Josef Leopold Auenbrugger von Auenbrugg

Josef Leopold Auenbrugger von Auenbrugg (1722-1809) was an Austrian Physician

Credited with describing the effectiveness of chest percussion in the diagnosis of cardiac and respiratory disease.

Auenbrugger described camphor-induced seizures as a remedy for manic psychosis and suicidal thought.

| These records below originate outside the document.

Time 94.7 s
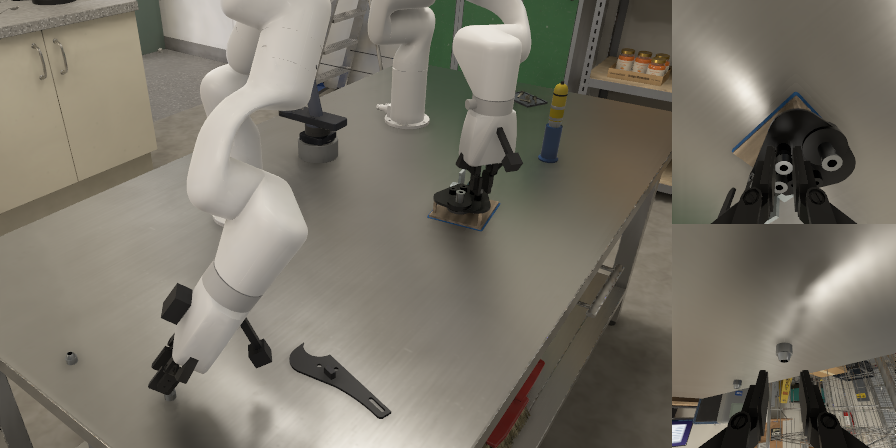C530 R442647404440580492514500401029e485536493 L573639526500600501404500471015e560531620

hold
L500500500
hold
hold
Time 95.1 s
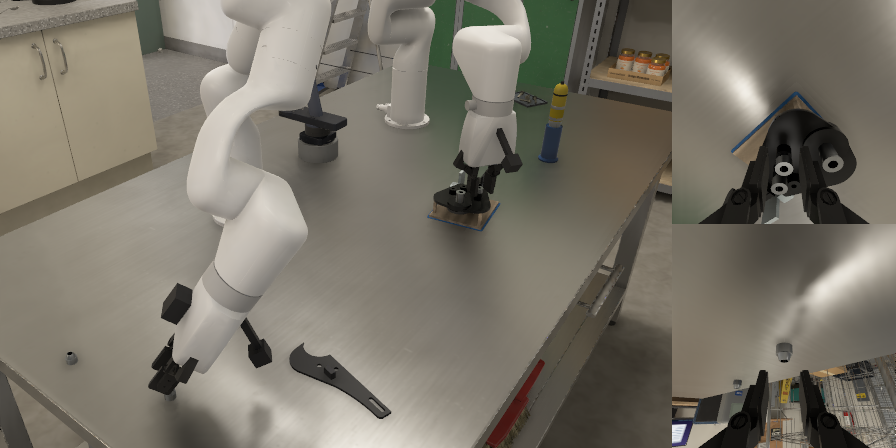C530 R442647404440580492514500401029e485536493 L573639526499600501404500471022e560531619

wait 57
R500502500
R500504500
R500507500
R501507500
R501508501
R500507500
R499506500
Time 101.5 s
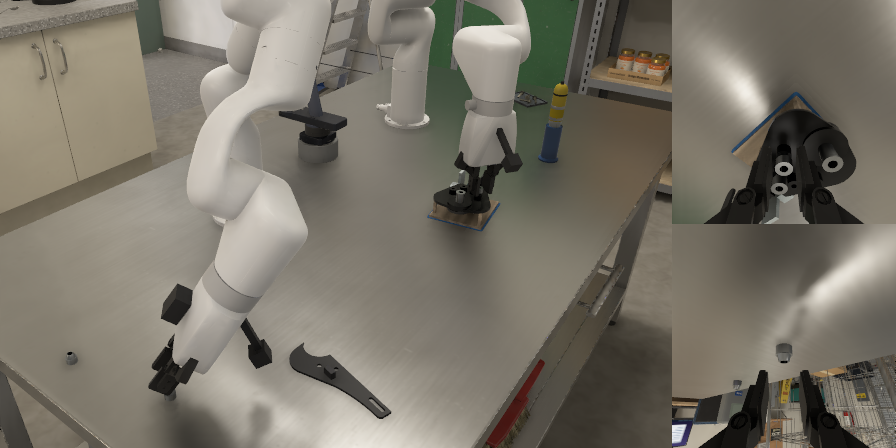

Eponyms: Auenbrugger Sign I and II in cases of extensive pericardial effusion and Auenbrugger Osteophony/Bone Sign (more commonly Heuter sign)


Biography
  • Born in Graz, Austria on 19th November 1722
  • 1752 – Physician at the Spanish Military Hospital, Vienna
  • 1754 – Defined and described ‘percussion‘ of the chest to define pleural effusions.
  • 1779 – Wrote the libretto to Antonio Salieri’s three-act opera, The Chimney Sweep (‘Der Rauchfangkehrer’), first performed in the Burgtheater in Vienna in April 1781
  • 1780 – Haydn composed the six Auenbrugger keyboard Sonatas for the Auenbrugger’s talented musical daughters (Marianna and Caterina) in 1780
  • 1783 – Knighted for services to medicine by Emporer Joseph II
  • 1790 – Physician to Wolfgang Amadeus Mozart, Vienna
  • Died in Vienna on May 18, 1809

Medical Eponyms
Auenbrugger Sign (1761)

Dullness to percussion in Traube’s space associated with large pericardial effusion and descent of the left lobe of the liver

I have observed the following specific signs of the dropsy of the pericardium: The sound in the cardiac region, which I have already stated (III. 2. 3.) to be naturally more obscure than in the other parts of the chest, is now as completely deadened as if the percussion were applied to a fleshy limb.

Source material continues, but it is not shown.